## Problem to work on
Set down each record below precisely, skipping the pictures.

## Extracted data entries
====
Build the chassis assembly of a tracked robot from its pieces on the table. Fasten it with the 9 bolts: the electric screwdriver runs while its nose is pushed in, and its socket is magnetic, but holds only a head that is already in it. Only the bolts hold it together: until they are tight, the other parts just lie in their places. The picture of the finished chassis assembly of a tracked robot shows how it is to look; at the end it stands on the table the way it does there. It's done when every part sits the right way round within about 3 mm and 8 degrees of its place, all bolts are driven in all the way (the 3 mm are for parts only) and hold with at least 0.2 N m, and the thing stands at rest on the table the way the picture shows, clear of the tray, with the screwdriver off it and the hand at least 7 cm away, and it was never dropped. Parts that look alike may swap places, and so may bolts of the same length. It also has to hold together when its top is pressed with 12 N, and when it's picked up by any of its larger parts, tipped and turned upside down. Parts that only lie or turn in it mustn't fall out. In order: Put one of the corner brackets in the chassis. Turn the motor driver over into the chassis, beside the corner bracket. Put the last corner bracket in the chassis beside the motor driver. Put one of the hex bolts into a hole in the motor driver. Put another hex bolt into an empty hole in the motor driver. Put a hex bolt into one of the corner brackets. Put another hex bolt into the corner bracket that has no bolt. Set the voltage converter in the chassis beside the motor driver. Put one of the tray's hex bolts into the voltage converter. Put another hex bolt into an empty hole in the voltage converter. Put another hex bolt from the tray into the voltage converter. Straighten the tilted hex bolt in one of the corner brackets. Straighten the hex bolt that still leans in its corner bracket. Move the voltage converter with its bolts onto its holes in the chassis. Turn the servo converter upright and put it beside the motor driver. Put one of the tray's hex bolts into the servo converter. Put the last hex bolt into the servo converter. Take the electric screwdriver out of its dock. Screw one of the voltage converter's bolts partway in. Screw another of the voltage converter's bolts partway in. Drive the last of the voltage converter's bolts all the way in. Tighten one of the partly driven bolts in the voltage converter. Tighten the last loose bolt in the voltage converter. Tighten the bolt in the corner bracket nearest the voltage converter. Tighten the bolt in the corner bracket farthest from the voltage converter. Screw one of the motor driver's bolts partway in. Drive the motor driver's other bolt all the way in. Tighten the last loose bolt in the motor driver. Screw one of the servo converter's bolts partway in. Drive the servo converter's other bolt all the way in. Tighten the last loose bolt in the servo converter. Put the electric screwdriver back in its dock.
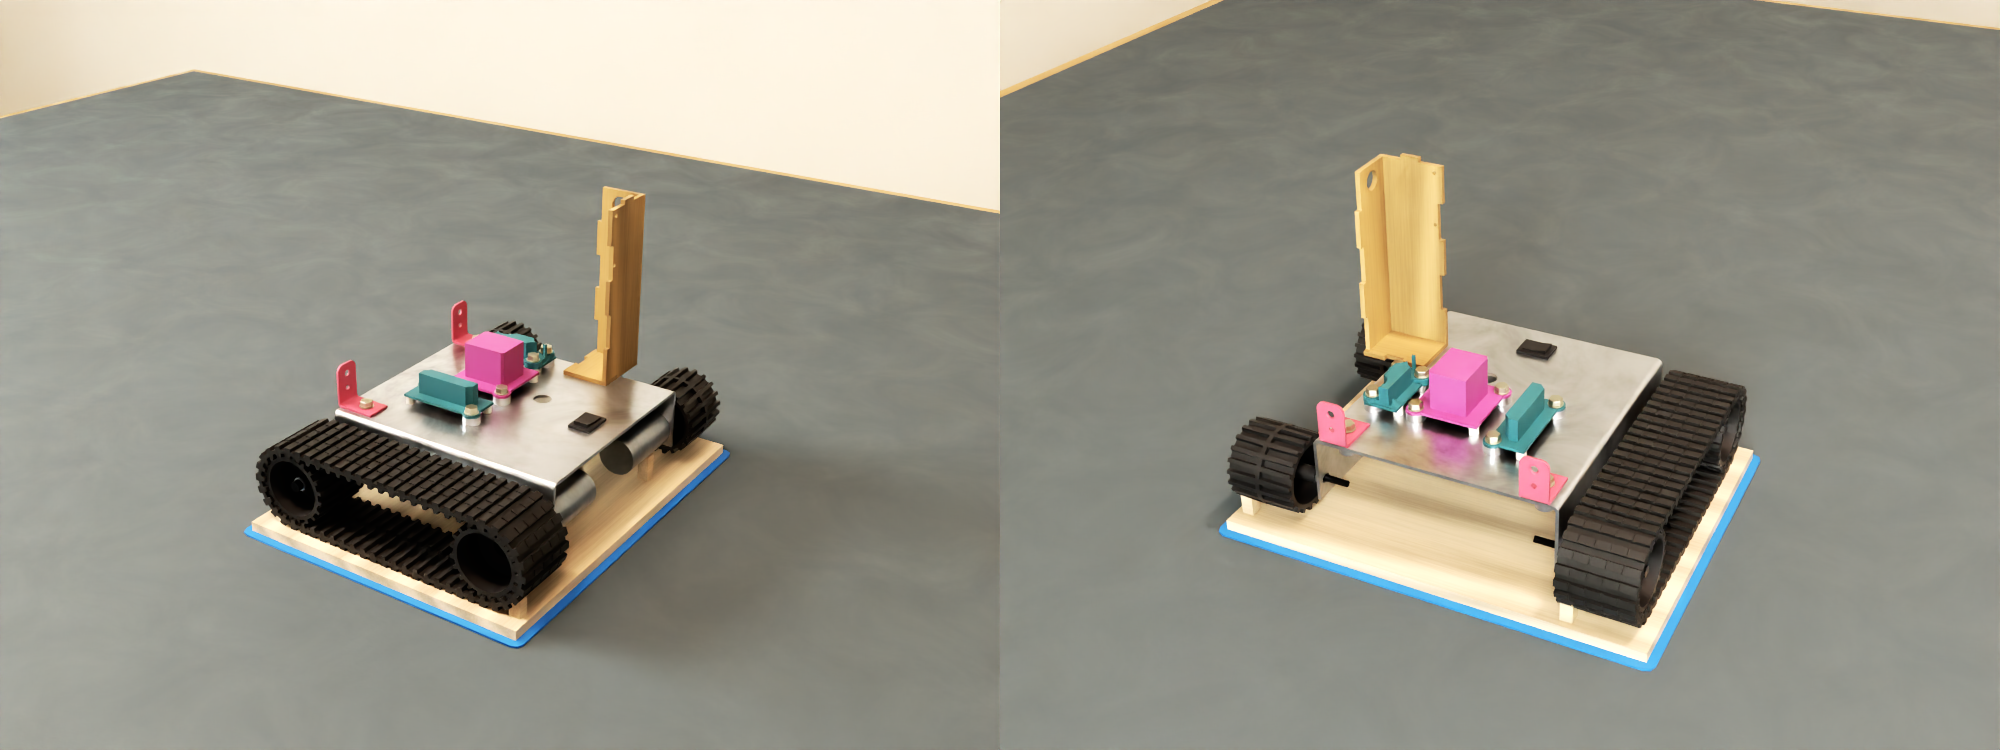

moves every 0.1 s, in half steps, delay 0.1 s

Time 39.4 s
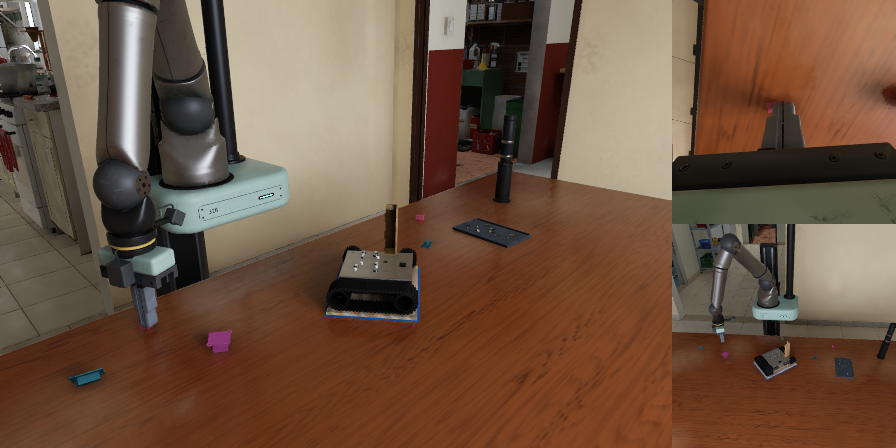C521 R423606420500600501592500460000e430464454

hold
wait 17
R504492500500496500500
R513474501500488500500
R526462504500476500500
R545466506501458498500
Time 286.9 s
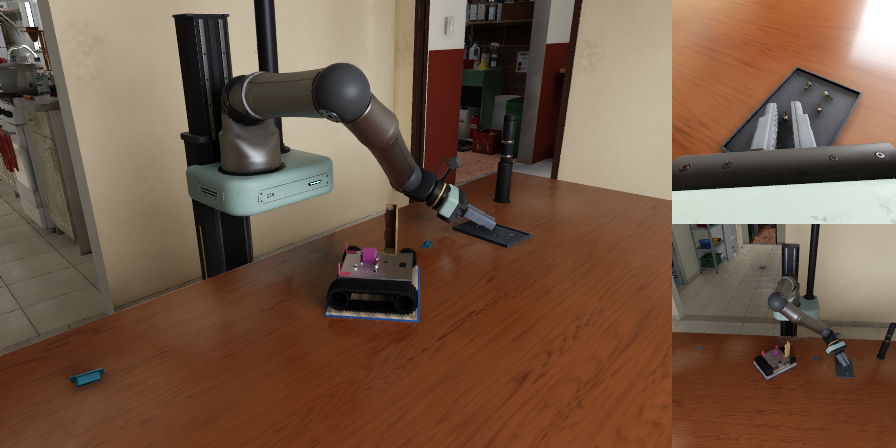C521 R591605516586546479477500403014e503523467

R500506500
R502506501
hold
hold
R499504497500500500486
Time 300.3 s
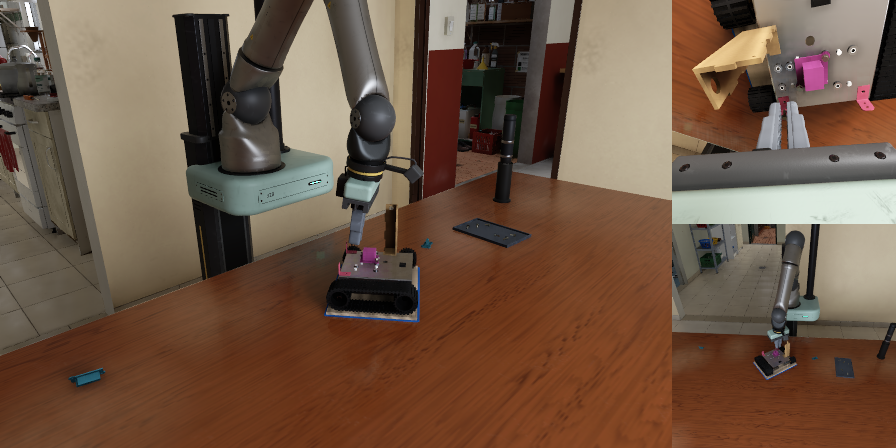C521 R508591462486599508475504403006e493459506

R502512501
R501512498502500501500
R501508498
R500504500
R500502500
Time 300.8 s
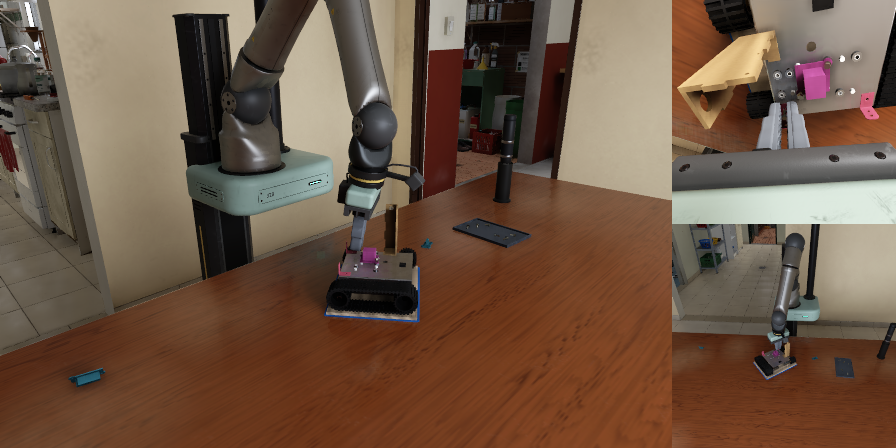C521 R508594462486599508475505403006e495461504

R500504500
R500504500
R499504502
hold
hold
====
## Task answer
Build the chassis assembly of a tracked robot from its pieces on the table. Fasten it with the 9 bolts: the electric screwdriver runs while its nose is pushed in, and its socket is magnetic, but holds only a head that is already in it. Only the bolts hold it together: until they are tight, the other parts just lie in their places. The picture of the finished chassis assembly of a tracked robot shows how it is to look; at the end it stands on the table the way it does there. It's done when every part sits the right way round within about 3 mm and 8 degrees of its place, all bolts are driven in all the way (the 3 mm are for parts only) and hold with at least 0.2 N m, and the thing stands at rest on the table the way the picture shows, clear of the tray, with the screwdriver off it and the hand at least 7 cm away, and it was never dropped. Parts that look alike may swap places, and so may bolts of the same length. It also has to hold together when its top is pressed with 12 N, and when it's picked up by any of its larger parts, tipped and turned upside down. Parts that only lie or turn in it mustn't fall out. In order: Put one of the corner brackets in the chassis. Turn the motor driver over into the chassis, beside the corner bracket. Put the last corner bracket in the chassis beside the motor driver. Put one of the hex bolts into a hole in the motor driver. Put another hex bolt into an empty hole in the motor driver. Put a hex bolt into one of the corner brackets. Put another hex bolt into the corner bracket that has no bolt. Set the voltage converter in the chassis beside the motor driver. Put one of the tray's hex bolts into the voltage converter. Put another hex bolt into an empty hole in the voltage converter. Put another hex bolt from the tray into the voltage converter. Straighten the tilted hex bolt in one of the corner brackets. Straighten the hex bolt that still leans in its corner bracket. Move the voltage converter with its bolts onto its holes in the chassis. Turn the servo converter upright and put it beside the motor driver. Put one of the tray's hex bolts into the servo converter. Put the last hex bolt into the servo converter. Take the electric screwdriver out of its dock. Screw one of the voltage converter's bolts partway in. Screw another of the voltage converter's bolts partway in. Drive the last of the voltage converter's bolts all the way in. Tighten one of the partly driven bolts in the voltage converter. Tighten the last loose bolt in the voltage converter. Tighten the bolt in the corner bracket nearest the voltage converter. Tighten the bolt in the corner bracket farthest from the voltage converter. Screw one of the motor driver's bolts partway in. Drive the motor driver's other bolt all the way in. Tighten the last loose bolt in the motor driver. Screw one of the servo converter's bolts partway in. Drive the servo converter's other bolt all the way in. Tighten the last loose bolt in the servo converter. Put the electric screwdriver back in its dock.

moves every 0.1 s, in half steps, delay 0.1 s

Time 39.4 s
C521 R423606420500600501592500460000e430464454

hold
wait 17
R504492500500496500500
R513474501500488500500
R526462504500476500500
R545466506501458498500
Time 286.9 s
C521 R591605516586546479477500403014e503523467

R500506500
R502506501
hold
hold
R499504497500500500486
Time 300.3 s
C521 R508591462486599508475504403006e493459506

R502512501
R501512498502500501500
R501508498
R500504500
R500502500
Time 300.8 s
C521 R508594462486599508475505403006e495461504

R500504500
R500504500
R499504502
hold
hold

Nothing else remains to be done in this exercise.